Case Presentation: A 27-year-old G6P4 female at 28 weeks of gestation presented with fever, headache, myalgias, nausea, vomiting, and diarrhea. Medical history was significant for polysubstance use, hepatitis C, anxiety, and depression. On the evening of presentation, she reported new-onset central chest pain. Vitals were significant for rectal temperature 93 F, blood pressure 95/58, and heart rate 94 bpm. Electrocardiography showed ST-segment elevation in the anterolateral leads (Figure 1). High sensitivity troponin was 106 ng/L with peak of 33,704 ng/L. An emergent coronary angiogram revealed a Type 1 spontaneous coronary artery dissection (SCAD) of the left main coronary artery, extending down the left anterior descending artery and left circumflex artery, with total occlusion of the ramus. Echocardiography showed ejection fraction (EF) of 40%, global hypokinesis of the anterior segments, and mitral valve posterior leaflet pathology causing moderate, eccentrically directed regurgitation. Conservative management was elected, including daily aspirin and titration of metoprolol.Hospitalization was complicated by prolonged MSSA bacteremia and tricuspid valve endocarditis requiring a 6-week course of intravenous oxacillin. At 34 weeks, fetal monitoring showed decelerations with abnormal biophysical profile prompting urgent caesarean section. Postpartum echocardiography showed EF 40% and mildly enlarged LA with aneurysmal segment along the posterior leaflet of the mitral valve. Transesophageal echocardiogram was pursued to further characterize the lesion, showing an outpouching posterior and superior to the mitral annulus and LV-LA communication (physiology similar to mitral regurgitation but around the mitral valve). Cardiac MRI revealed mild LV dilation, LA outpouching, and subendocardial fibrosis with non-viable segments in the LAD distribution (Figure 2).Two months into admission, she underwent CABG (LIMA-diagonal branch; SVG-OM), mechanical mitral valve replacement, and repair of the LV pseudoaneurysm. Intraoperatively, the pseudoaneurysm was found to extend from the LV into the LA through a posterior fistulous tract. She was also found to have a very small, dissected LAD and dissected high diagonal branch, confirming the P-SCAD diagnosis.
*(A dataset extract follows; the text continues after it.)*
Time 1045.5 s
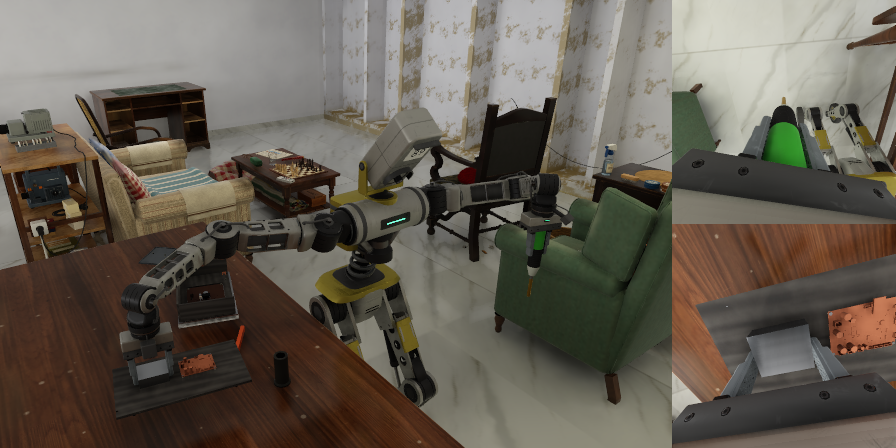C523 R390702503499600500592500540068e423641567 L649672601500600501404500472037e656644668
Discussion: Pregnancy-associated SCAD is a rare condition that can be easily missed, leading to life-threatening complications for mother and fetus [1]. Peripartum patients are at high risk due to hormonal changes resulting in impairment of collagen synthesis and elastic fiber makeup of the tunica media [2]. In combination with other risk factors, such as intravenous drug use, these patients may experience overwhelming hemodynamic consequences [3, 4]. In this case, we suspect SCAD developed from the dual arterial insults of pregnancy and chronic cocaine/amphetamine use. This case of SCAD is especially unique as it illustrates multivalvular involvement with a peculiar complication of LV pseudoaneurysm and LV-LA communication proximal to the mitral annulus requiring surgical repair.
Conclusions: Herein, we describe a complex case of P-SCAD with multiple cardiac complications in a pregnant patient. This case required excellent coordination of interdisciplinary teams, including cardio-obstetrics, cardiac surgery, and addiction specialists. To our knowledge, there have been no case reports describing antepartum SCAD complicated by endocarditis, LV pseudoaneurysm, and LV-LA communication.